You can learn all about CPUs, GPUs, RAM, mobo, power supplies, bottlenecks etc etc i.e. everything you need to make an informed decision.
As Feuer Frei! said, you'll pretty much always do better with a custom build than a prebuilt as the latter tend to make compromises in areas that can hurt performance, and they often aren't really optimised (e.g. they often build in readily anticipated bottlenecks, where one of the CPU, GPU or memory components significantly differ in capacity from the others).
Cheers
bigboywooly
02-03-10, 12:17 AM
It's good to see others who have dinosaur computers :woot:
I have a dual core, but it's the ugly brother that we don't show to people, a Pentium D 925 3.00Ghz, I'm sure it's slower than many simple core CPUs.
And an old ATI X1650 256MB.
wow my other rig is an identical match
Ugly brother just about sums it up
Those Pentium Ds werent the best
onelifecrisis
02-03-10, 12:18 AM
I admit that I am a noob, what is SDD?
He probably meant SSD (solid state drive i.e. basically a hard disk made of RAM)
bigboywooly
02-03-10, 12:19 AM
I admit that I am a noob, what is SDD?
I think he means SSD
Solid state drive
Like a big flash card
http://en.wikipedia.org/wiki/Solid-state_drive
HundertzehnGustav
02-03-10, 06:39 AM
:D SSD...
guynoir
02-03-10, 10:04 AM
On the new Win7 machine I built last year, I have two RAID-0ed Intel SSDs as my OS drive (along with important programs (games)), and you can pry them from my cold dead fingers! :DL
The machine is very fast to boot up, nearly instantly drops to the desktop, and I can immediately click all of the programs in the taskbar and they all quickly open up.
SSD drives are probably the best general performance upgrade you can make for your PC... They make everything snappy! :rock:
On the new Win7 machine I built last year, I have two RAID-0ed Intel SSDs as my OS drive (along with important programs (games)), and you can pry them from my cold dead fingers! :DL
The machine is very fast to boot up, nearly instantly drops to the desktop, and I can immediately click all of the programs in the taskbar and they all quickly open up.
SSD drives are probably the best general performance upgrade you can make for your PC... They make everything snappy! :rock:
The SSD technology is just awesome and price points are coming down.

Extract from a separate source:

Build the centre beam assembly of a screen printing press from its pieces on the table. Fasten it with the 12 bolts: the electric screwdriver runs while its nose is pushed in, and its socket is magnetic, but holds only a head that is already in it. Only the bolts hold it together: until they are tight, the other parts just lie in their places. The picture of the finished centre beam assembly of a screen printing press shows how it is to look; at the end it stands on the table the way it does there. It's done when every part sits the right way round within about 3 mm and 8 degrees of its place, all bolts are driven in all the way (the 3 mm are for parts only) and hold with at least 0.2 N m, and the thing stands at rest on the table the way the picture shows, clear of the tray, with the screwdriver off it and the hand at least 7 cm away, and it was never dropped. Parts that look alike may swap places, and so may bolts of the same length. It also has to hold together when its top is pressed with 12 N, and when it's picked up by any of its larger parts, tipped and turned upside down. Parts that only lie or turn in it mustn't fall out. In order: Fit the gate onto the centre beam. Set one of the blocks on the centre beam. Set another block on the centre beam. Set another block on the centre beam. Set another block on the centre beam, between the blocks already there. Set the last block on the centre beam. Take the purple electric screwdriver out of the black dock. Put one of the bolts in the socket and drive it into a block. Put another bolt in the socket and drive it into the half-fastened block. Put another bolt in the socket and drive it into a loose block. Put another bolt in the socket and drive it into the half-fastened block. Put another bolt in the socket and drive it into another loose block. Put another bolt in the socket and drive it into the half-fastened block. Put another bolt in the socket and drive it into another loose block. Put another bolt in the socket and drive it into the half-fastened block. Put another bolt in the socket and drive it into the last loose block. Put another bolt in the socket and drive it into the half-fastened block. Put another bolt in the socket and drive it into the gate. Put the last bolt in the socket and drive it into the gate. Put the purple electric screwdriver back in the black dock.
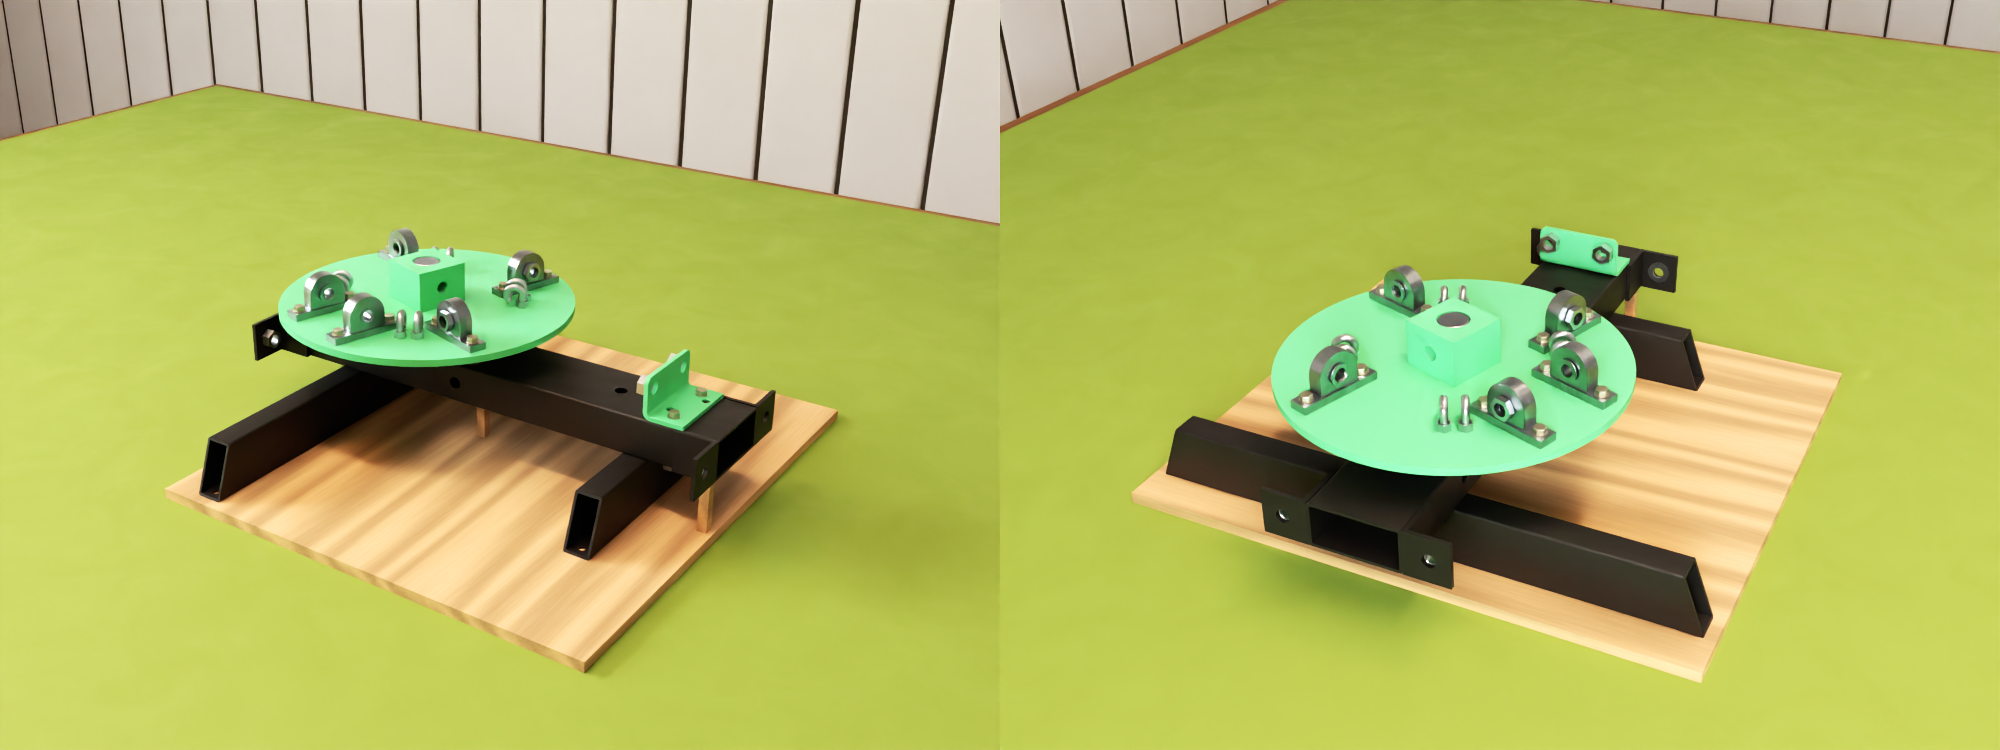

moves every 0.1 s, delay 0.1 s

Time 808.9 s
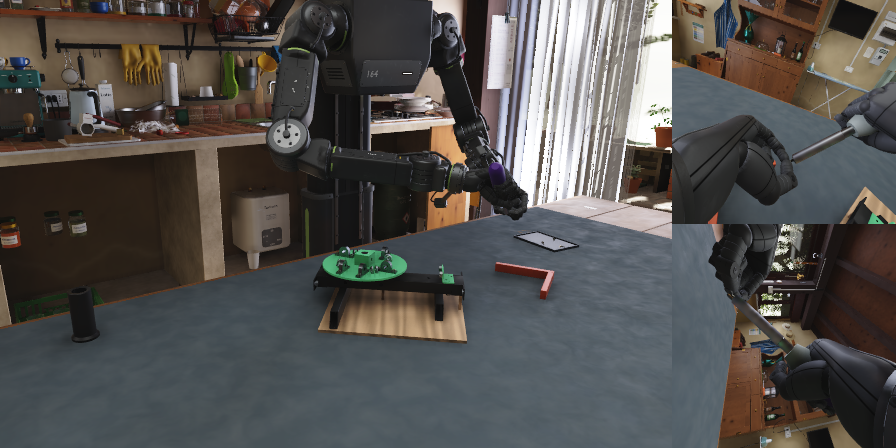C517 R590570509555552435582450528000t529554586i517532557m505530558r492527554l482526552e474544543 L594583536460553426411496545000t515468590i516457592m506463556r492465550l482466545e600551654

Although the high quality ones are still a bit expensive when compared to a WD Raptor. I have built two SSD systems for friends as HTPC and they boot to the desktop at frightening speed. The SSD is a huge leap for the PC as it brings it to an almost instant on device.

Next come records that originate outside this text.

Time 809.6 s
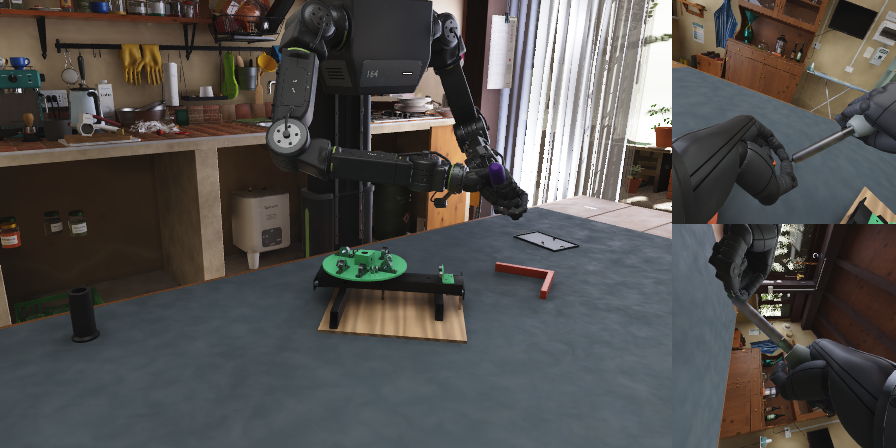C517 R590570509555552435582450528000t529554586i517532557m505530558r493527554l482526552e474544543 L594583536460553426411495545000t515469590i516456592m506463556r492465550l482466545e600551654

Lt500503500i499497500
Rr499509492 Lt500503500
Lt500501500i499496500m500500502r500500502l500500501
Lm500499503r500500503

As for dual core chips, I started on that road in '05 with AMD and still run an old dog X2 4800 on the 939 socket. The chip is good but the old ASUS Mobo is slowly dying. Its best to rebuild on a 2-3 year cycle these days and recoup your money by selling the parts on Ebay for on average 1/2 price. Wait to long and you just about have to give it away but at least its still being used and not going into a land fill or worse.

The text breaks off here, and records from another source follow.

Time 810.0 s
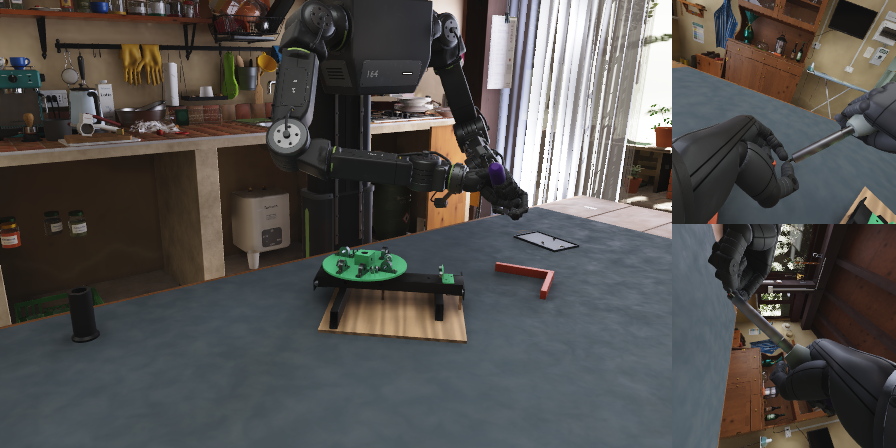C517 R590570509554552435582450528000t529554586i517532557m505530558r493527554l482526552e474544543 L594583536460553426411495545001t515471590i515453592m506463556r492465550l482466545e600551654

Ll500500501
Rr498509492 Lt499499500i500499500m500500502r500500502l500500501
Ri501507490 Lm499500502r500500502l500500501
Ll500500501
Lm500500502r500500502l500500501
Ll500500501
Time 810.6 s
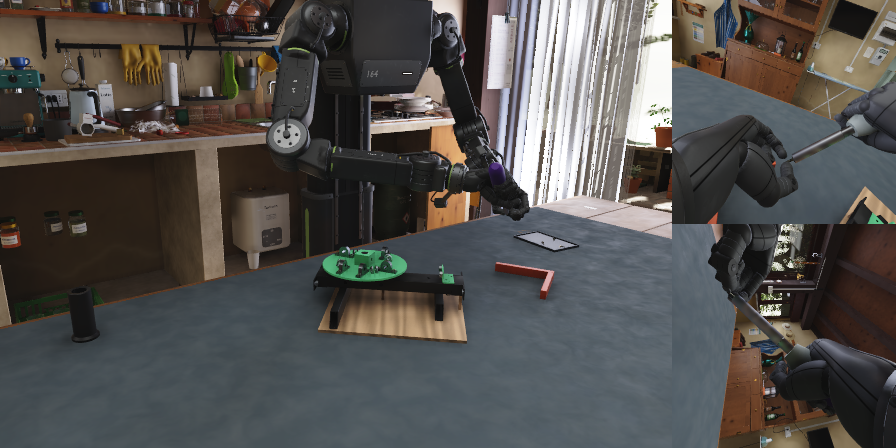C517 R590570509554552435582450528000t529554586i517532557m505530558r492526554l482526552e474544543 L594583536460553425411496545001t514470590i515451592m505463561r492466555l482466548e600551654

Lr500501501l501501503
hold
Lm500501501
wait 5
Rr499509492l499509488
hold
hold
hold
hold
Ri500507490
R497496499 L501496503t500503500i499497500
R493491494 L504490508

I do run a new Intel Core 2 Duo at 2.83 Ghz on my HTPC and I find it to be very capable and runs anything I need including Blu-Ray very nicely. There is plenty of CPU power available now and with multiple cores its up to the developers to write code that takes advantage of the processing power.
kptn_kaiserhof
02-03-10, 12:42 PM
i agree
Ships-R-Us
02-03-10, 01:15 PM
I really don't know what I have except my task manager is displaying 2 cpu's. Is this a dual core? I have 3gb ddr ram installed. The only game I play is SH4 and it goes fine on a Nvidia 9800GTX+ / 512mb DDR3 ram.
I copied this from the HP site. It's a A747C model. Is this a dinosaur rig?
Hardware
Base processor
Intel Pentium4 520 (P) 2.8 GHz (HT)
•800 MHz Front side bus
•Socket 775
•Hyper Threading technology
Chipset
Intel 915G
Motherboard
•ASUS name: PTGD1-LA
•HP name: Grouper-GL8E
If you're looking to build a new rig, I recommend going to www.tomshardware.com (http://www.tomshardware.com) and spending some time reading. It covers everything about PCs to a very high level of detail.
You can learn all about CPUs, GPUs, RAM, mobo, power supplies, bottlenecks etc etc i.e. everything you need to make an informed decision.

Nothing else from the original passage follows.